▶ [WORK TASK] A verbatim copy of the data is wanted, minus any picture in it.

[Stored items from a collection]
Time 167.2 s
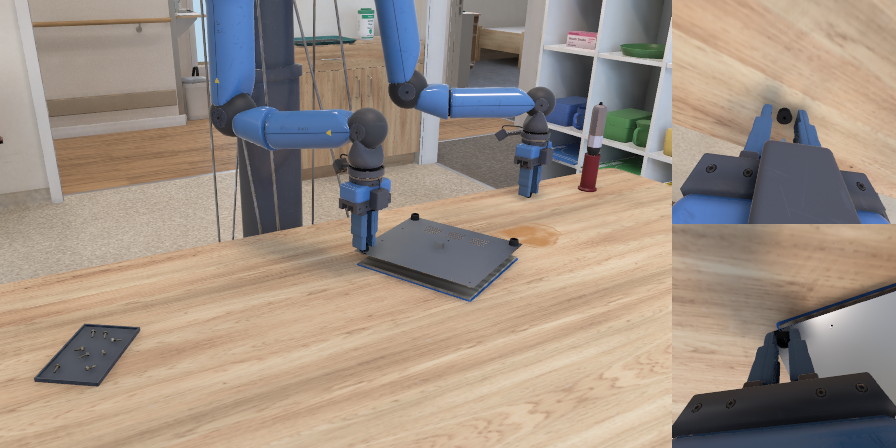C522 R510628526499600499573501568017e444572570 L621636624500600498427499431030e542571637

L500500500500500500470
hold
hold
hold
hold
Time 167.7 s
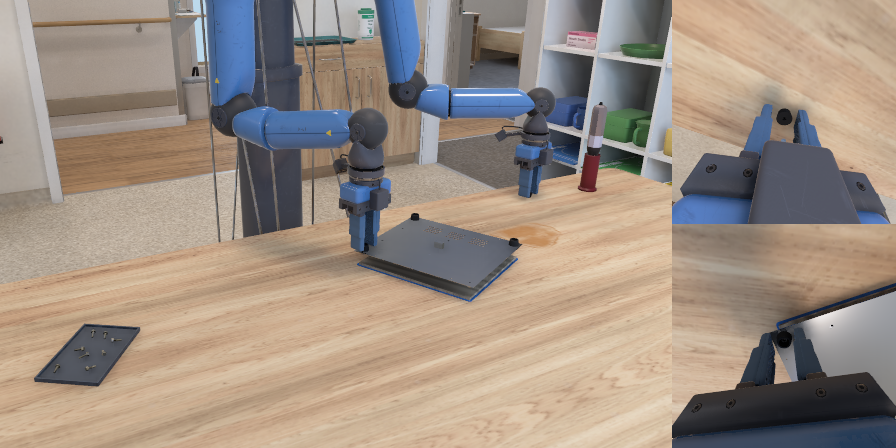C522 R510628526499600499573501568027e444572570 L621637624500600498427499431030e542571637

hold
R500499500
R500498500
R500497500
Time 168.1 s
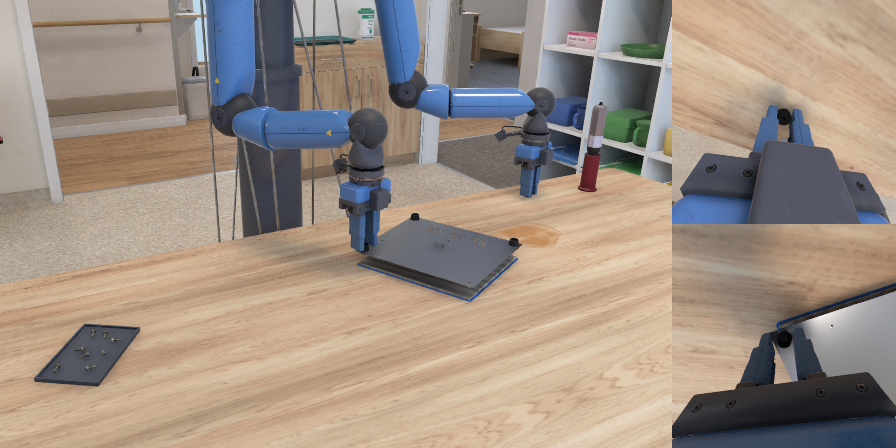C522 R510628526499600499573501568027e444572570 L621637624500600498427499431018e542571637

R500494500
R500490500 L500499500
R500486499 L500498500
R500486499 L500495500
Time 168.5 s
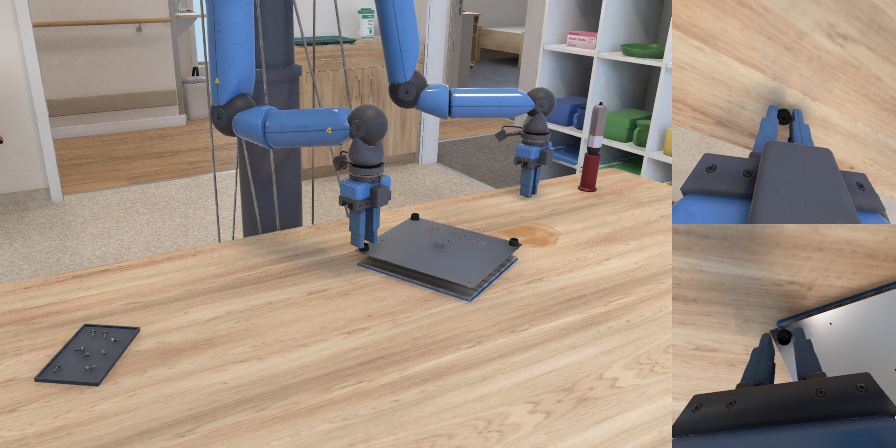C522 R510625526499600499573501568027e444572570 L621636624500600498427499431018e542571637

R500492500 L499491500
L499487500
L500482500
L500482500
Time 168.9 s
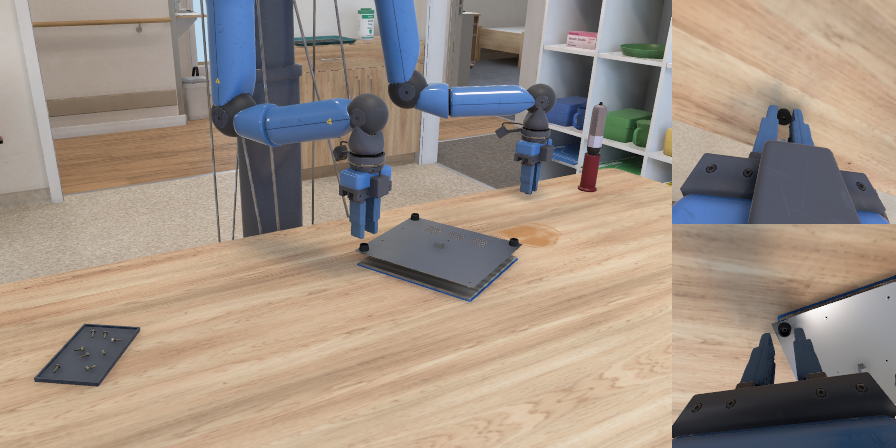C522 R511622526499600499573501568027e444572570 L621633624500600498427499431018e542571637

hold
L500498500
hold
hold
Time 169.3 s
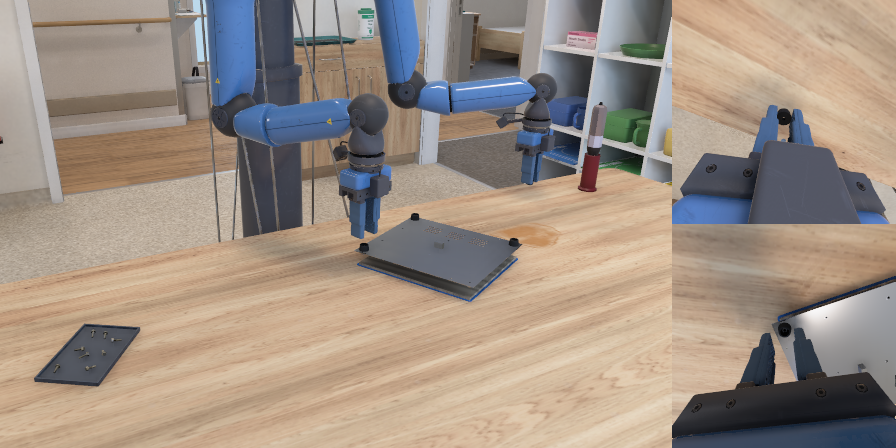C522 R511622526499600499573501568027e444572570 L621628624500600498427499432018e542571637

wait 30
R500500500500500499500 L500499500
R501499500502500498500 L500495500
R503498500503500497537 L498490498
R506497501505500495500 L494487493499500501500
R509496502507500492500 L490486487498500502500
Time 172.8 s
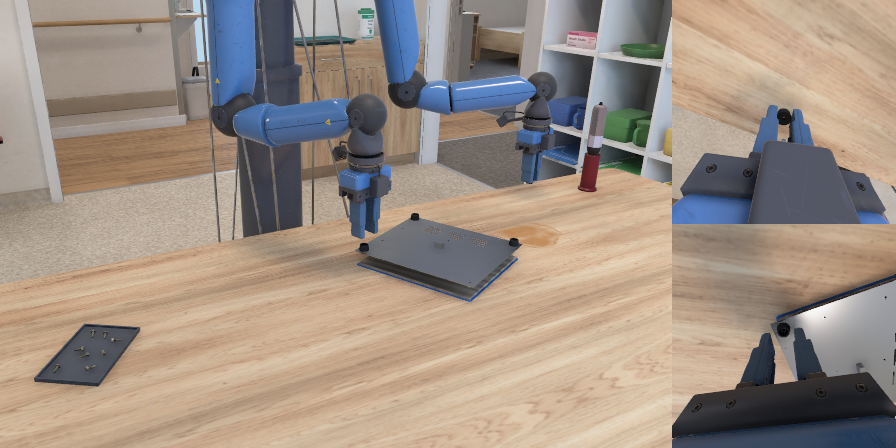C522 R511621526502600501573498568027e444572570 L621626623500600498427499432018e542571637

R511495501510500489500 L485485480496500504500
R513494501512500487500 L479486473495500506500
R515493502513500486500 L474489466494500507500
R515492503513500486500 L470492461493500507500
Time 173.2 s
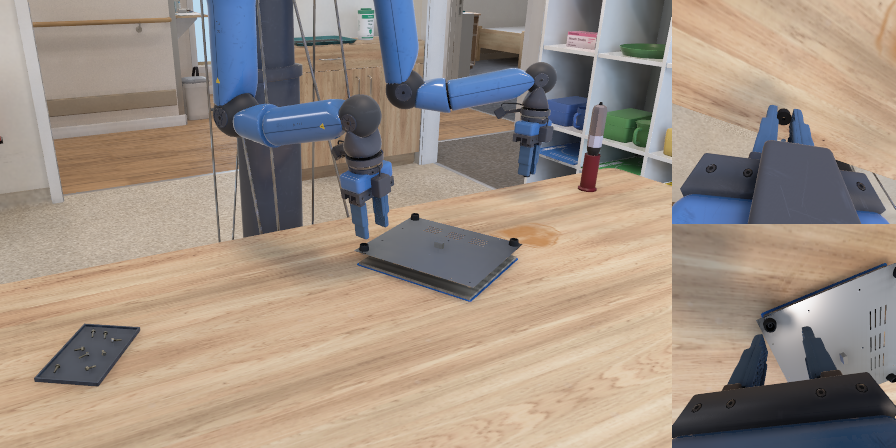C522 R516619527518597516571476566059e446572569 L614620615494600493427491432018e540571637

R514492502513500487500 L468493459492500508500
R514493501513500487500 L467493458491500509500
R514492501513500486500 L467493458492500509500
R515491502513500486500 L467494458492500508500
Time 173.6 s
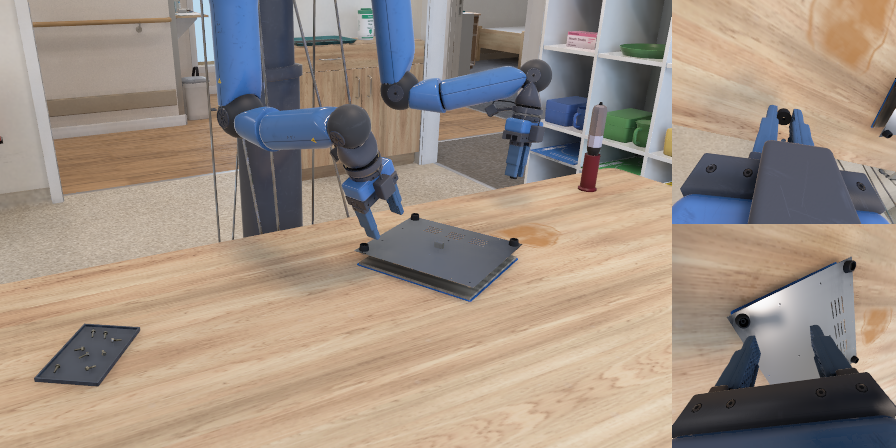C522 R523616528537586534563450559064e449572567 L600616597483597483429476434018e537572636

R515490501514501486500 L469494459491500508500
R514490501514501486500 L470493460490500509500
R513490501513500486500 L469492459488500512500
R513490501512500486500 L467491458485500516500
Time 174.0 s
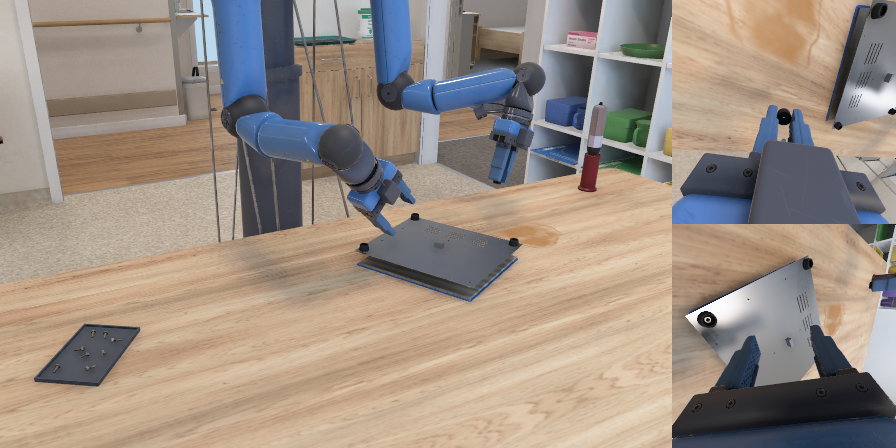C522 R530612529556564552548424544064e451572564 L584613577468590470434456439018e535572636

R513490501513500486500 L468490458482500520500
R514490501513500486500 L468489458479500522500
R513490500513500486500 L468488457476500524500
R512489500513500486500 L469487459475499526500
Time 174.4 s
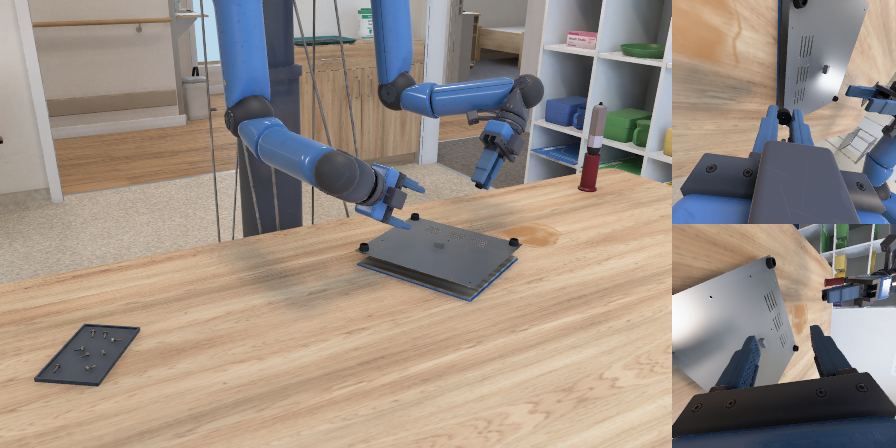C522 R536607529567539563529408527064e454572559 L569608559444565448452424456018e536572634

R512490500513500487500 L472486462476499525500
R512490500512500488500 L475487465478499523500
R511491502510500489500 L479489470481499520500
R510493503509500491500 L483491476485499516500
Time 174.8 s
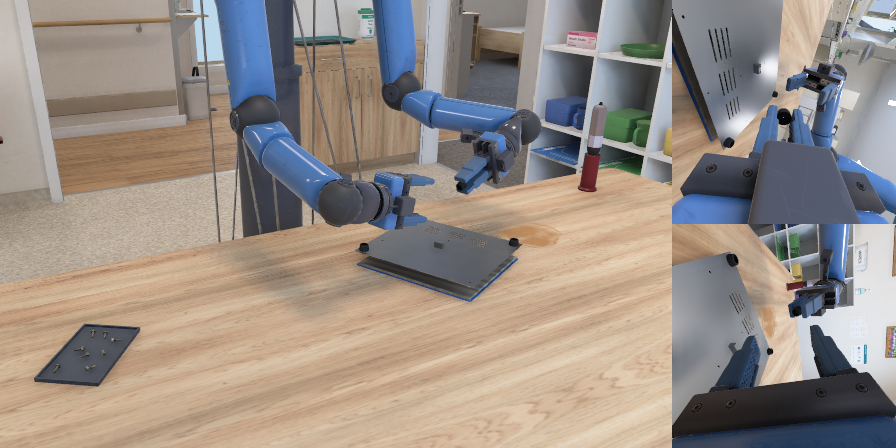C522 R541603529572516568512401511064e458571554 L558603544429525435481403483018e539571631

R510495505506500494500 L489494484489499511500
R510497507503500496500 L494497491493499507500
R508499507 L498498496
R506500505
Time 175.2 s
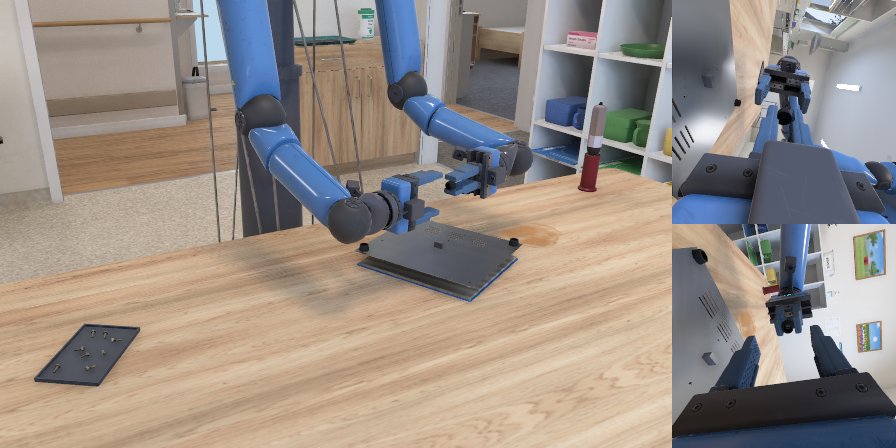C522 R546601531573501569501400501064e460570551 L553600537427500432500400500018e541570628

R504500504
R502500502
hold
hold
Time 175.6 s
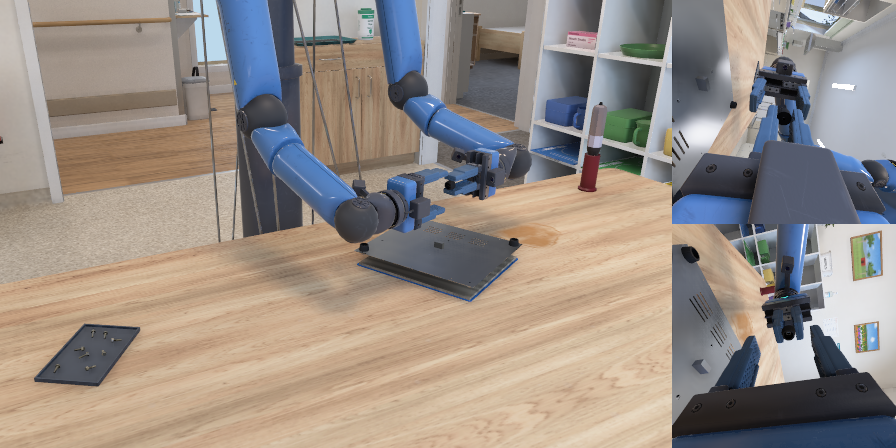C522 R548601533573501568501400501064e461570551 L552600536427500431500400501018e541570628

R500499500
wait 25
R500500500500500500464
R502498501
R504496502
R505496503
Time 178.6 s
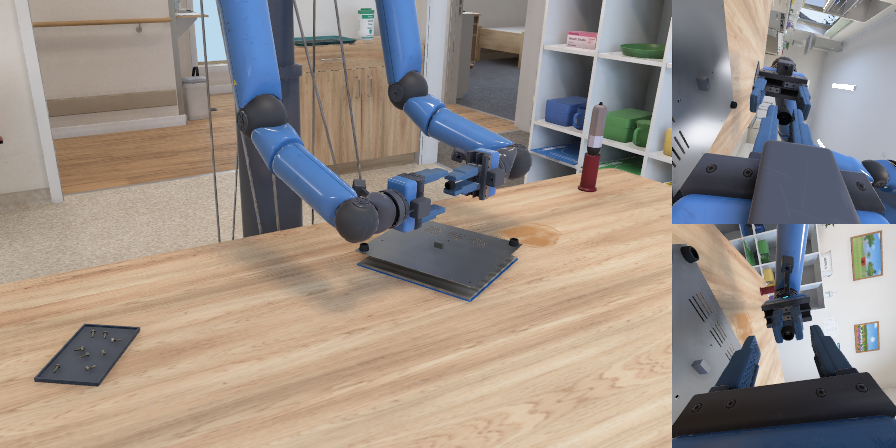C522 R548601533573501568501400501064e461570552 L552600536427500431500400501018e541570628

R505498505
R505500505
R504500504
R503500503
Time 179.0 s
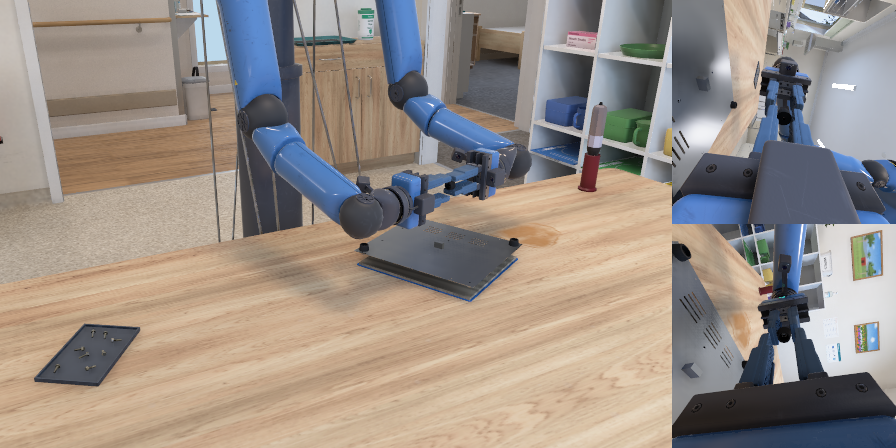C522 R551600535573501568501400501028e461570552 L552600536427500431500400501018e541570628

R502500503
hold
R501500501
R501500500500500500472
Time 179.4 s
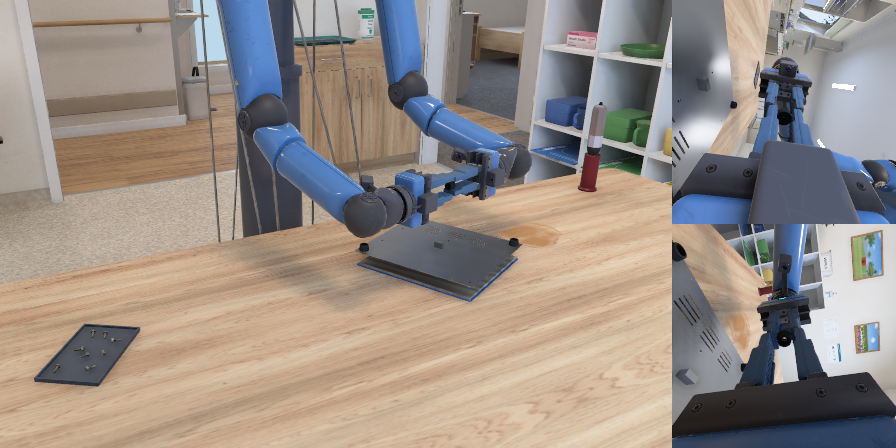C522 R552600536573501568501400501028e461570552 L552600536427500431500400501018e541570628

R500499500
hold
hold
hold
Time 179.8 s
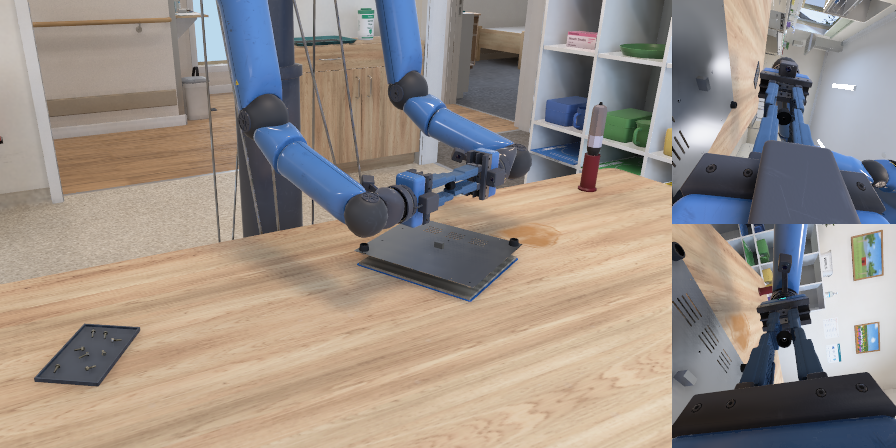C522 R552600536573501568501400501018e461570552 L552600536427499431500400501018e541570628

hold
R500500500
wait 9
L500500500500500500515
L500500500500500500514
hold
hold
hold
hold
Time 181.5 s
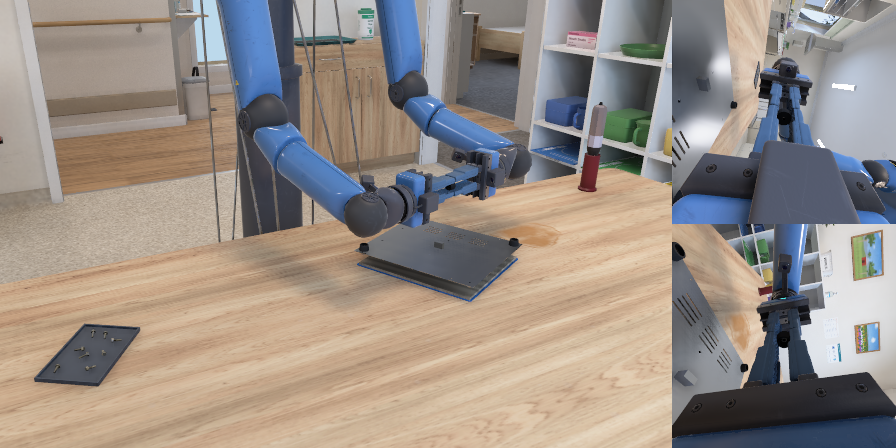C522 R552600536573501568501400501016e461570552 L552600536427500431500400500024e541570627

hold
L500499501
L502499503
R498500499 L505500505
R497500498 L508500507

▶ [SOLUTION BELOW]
Time 167.2 s
C522 R510628526499600499573501568017e444572570 L621636624500600498427499431030e542571637

L500500500500500500470
hold
hold
hold
hold
Time 167.7 s
C522 R510628526499600499573501568027e444572570 L621637624500600498427499431030e542571637

hold
R500499500
R500498500
R500497500
Time 168.1 s
C522 R510628526499600499573501568027e444572570 L621637624500600498427499431018e542571637

R500494500
R500490500 L500499500
R500486499 L500498500
R500486499 L500495500
Time 168.5 s
C522 R510625526499600499573501568027e444572570 L621636624500600498427499431018e542571637

R500492500 L499491500
L499487500
L500482500
L500482500
Time 168.9 s
C522 R511622526499600499573501568027e444572570 L621633624500600498427499431018e542571637

hold
L500498500
hold
hold
Time 169.3 s
C522 R511622526499600499573501568027e444572570 L621628624500600498427499432018e542571637

wait 30
R500500500500500499500 L500499500
R501499500502500498500 L500495500
R503498500503500497537 L498490498
R506497501505500495500 L494487493499500501500
R509496502507500492500 L490486487498500502500
Time 172.8 s
C522 R511621526502600501573498568027e444572570 L621626623500600498427499432018e542571637

R511495501510500489500 L485485480496500504500
R513494501512500487500 L479486473495500506500
R515493502513500486500 L474489466494500507500
R515492503513500486500 L470492461493500507500
Time 173.2 s
C522 R516619527518597516571476566059e446572569 L614620615494600493427491432018e540571637

R514492502513500487500 L468493459492500508500
R514493501513500487500 L467493458491500509500
R514492501513500486500 L467493458492500509500
R515491502513500486500 L467494458492500508500
Time 173.6 s
C522 R523616528537586534563450559064e449572567 L600616597483597483429476434018e537572636

R515490501514501486500 L469494459491500508500
R514490501514501486500 L470493460490500509500
R513490501513500486500 L469492459488500512500
R513490501512500486500 L467491458485500516500
Time 174.0 s
C522 R530612529556564552548424544064e451572564 L584613577468590470434456439018e535572636

R513490501513500486500 L468490458482500520500
R514490501513500486500 L468489458479500522500
R513490500513500486500 L468488457476500524500
R512489500513500486500 L469487459475499526500
Time 174.4 s
C522 R536607529567539563529408527064e454572559 L569608559444565448452424456018e536572634

R512490500513500487500 L472486462476499525500
R512490500512500488500 L475487465478499523500
R511491502510500489500 L479489470481499520500
R510493503509500491500 L483491476485499516500
Time 174.8 s
C522 R541603529572516568512401511064e458571554 L558603544429525435481403483018e539571631

R510495505506500494500 L489494484489499511500
R510497507503500496500 L494497491493499507500
R508499507 L498498496
R506500505
Time 175.2 s
C522 R546601531573501569501400501064e460570551 L553600537427500432500400500018e541570628

R504500504
R502500502
hold
hold
Time 175.6 s
C522 R548601533573501568501400501064e461570551 L552600536427500431500400501018e541570628

R500499500
wait 25
R500500500500500500464
R502498501
R504496502
R505496503
Time 178.6 s
C522 R548601533573501568501400501064e461570552 L552600536427500431500400501018e541570628

R505498505
R505500505
R504500504
R503500503
Time 179.0 s
C522 R551600535573501568501400501028e461570552 L552600536427500431500400501018e541570628

R502500503
hold
R501500501
R501500500500500500472
Time 179.4 s
C522 R552600536573501568501400501028e461570552 L552600536427500431500400501018e541570628

R500499500
hold
hold
hold
Time 179.8 s
C522 R552600536573501568501400501018e461570552 L552600536427499431500400501018e541570628

hold
R500500500
wait 9
L500500500500500500515
L500500500500500500514
hold
hold
hold
hold
Time 181.5 s
C522 R552600536573501568501400501016e461570552 L552600536427500431500400500024e541570627

hold
L500499501
L502499503
R498500499 L505500505
R497500498 L508500507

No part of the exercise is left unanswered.